Ticket #2079 (closed defect: fixed)

Opened 10 months ago

Last modified 10 months ago

Crash in pjsip due to race condition in account's keep alive timer

Reported by: ming Owned by: bennylp
Priority: normal Milestone: release-2.8
Component: pjsua-lib Version: trunk
Keywords: Cc:
Backport to 1.x milestone: Backported: no

Description

Scenario:

  • An active account re-registers
  • The re-registration fails (such as when the DNS resolution times out after 10 seconds)
  • At exactly the same time, the keep-alive timer fires.

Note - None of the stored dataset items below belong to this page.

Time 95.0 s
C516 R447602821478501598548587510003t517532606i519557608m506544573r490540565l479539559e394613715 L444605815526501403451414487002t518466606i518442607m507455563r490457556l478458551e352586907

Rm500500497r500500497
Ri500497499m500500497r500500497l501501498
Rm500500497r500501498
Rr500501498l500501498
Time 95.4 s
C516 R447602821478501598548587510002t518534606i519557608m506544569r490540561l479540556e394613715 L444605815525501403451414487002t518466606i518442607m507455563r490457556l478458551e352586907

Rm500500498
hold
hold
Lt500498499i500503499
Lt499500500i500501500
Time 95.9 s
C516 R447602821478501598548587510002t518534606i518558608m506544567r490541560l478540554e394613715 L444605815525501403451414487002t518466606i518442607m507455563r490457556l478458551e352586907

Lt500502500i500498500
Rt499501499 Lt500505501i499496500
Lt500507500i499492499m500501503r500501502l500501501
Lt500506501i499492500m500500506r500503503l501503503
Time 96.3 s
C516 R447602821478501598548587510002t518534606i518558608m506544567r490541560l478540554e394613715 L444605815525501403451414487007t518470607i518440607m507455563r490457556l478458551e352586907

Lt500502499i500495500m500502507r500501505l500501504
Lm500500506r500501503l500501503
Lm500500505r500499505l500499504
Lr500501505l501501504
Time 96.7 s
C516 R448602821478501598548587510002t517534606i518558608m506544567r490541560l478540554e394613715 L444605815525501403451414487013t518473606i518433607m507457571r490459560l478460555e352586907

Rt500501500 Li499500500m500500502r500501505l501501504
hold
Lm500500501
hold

The issue was consistently reproducible under a very high network load, with the re-registration interval set to 5 seconds, DNS timeout default (10 seconds) and keepalive interval default (15 seconds). Since 5+10 seconds == 15 seconds, the 2 events coincide and lead to the following backtrace:

Thread #1 (Suspended : Signal : SIGSEGV:Segmentation fault)	
	keep_alive_timer_cb() at pjsua_acc.c:1,981 0x76bcb424	
	pj_timer_heap_poll() at timer.c:643 0x76e43244	
	pjsip_endpt_handle_events2() at sip_endpoint.c:713 0x76cc0dd8	
	worker_thread() at pjsua_core.c:695 0x76bde404	
Thread #2
	__pthread_mutex_unlock_usercnt() at pthread_mutex_unlock.c:66 0x4940a4d8 
	__GI___pthread_mutex_unlock() at pthread_mutex_unlock.c:315 0x4940a588 
	pj_mutex_unlock() at os_core_unix.c:1,323 0x76e4241c 
	PJSUA_UNLOCK() at pjsua_internal.h:584 0x76be4244 
	pjsua_acc_set_registration() at pjsua_acc.c:2,682 0x76be4244 
	pj::Account::getInfo() at account.cpp:737 0x76e86438 

There are two problems here:

  • timer.c: pj_timer_heap_poll() places the timer onto the freelist and releases the global lock before calling the callback -- thus the callback may operate on a timer already freed! Proposed fix: keep timer_entry out of the freelist until the callback is done.
  • pjsua_acc.c: Even with the 1st issue fixed, the account registration could still be canceled "exactly when the callback fires", because the lock is released before the callback ... thus putting NULL into the ka_transport thus causing the crash. Proposed fix: protect against NULL in ka_transport.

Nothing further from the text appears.